¿Por qué se lamenta el hombre?

Hace un par de semanas, le escuché a una hermana de nuestra congregación una palabra que me pareció bastante graciosa, y de inmediato le dije que la usaría como una buena ilustración. Estábamos hablando de aquellas palabras o frases que algunos cristianos han inventado en su vida de fe. La palabra en cuestión fue: quejabanza! (Sólo de recordarlo me causa risa)

Una “quejabanza”?

Creo que esto señala la manera en que algunos creyentes vienen a la iglesia hoy.
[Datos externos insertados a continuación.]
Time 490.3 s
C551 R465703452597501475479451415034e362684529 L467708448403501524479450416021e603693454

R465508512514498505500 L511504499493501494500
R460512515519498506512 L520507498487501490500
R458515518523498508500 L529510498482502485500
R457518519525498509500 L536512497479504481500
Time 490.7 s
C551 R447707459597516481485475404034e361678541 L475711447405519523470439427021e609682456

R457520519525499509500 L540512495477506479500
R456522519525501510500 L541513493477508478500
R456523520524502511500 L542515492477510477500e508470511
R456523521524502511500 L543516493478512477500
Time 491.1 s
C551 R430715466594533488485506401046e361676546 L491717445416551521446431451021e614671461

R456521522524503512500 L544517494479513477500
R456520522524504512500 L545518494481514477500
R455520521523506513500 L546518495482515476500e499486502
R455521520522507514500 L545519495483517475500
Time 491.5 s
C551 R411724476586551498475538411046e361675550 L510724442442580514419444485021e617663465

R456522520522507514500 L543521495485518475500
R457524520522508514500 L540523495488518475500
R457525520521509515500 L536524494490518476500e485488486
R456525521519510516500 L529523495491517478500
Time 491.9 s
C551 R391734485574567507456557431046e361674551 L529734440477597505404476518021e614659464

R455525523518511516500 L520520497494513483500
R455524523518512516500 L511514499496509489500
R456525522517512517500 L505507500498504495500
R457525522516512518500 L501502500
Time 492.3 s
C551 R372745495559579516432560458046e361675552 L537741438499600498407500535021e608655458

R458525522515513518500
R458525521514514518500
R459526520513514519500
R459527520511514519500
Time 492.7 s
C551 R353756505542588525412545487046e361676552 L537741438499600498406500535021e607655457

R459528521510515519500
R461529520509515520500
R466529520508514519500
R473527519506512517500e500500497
No vienen con un espíritu o deseo de exaltar al Señor con alabanzas por sus maravillosas obras y su abundante misericordia para con nosotros, los pecadores, sino más bien llegan a presentar sus quejas o lamentos, que bien pueden llamarse “quejabanzas”.

Ciertamente el lamentarse o quejarse ante el Señor, es también algo que la misma Palabra aprueba o permite, sin embargo con un enfoque muy diferente a estar pensado en sí mismos y gimiendo por no tener lo que nuestros corazones engañosos codician.

El profeta Jeremías, dijo:

¿Por qué se lamenta el hombre viviente?
Laméntese el hombre en su pecado.
  
Lamentaciones 3:39

¿Por qué se lamenta el hombre?

Mientras el hombre mantenga a su “yo” sentado en el trono de su misma existencia y espere que todo gire en torno de si mismo, verá a Dios como a alguien que está obligado a darle cuánto desee y a no castigarle con justicia por lo que en realidad merece.

Si existe algo en lo que todo ser humano debe lamentarse y suplicar a Dios por su compasión, es precisamente por su condición de pecador y más al ver cómo, a pesar de su mucho pecado, aún sigue respirando y vive para contarlo! (ya que la paga del pecado es la muerte!)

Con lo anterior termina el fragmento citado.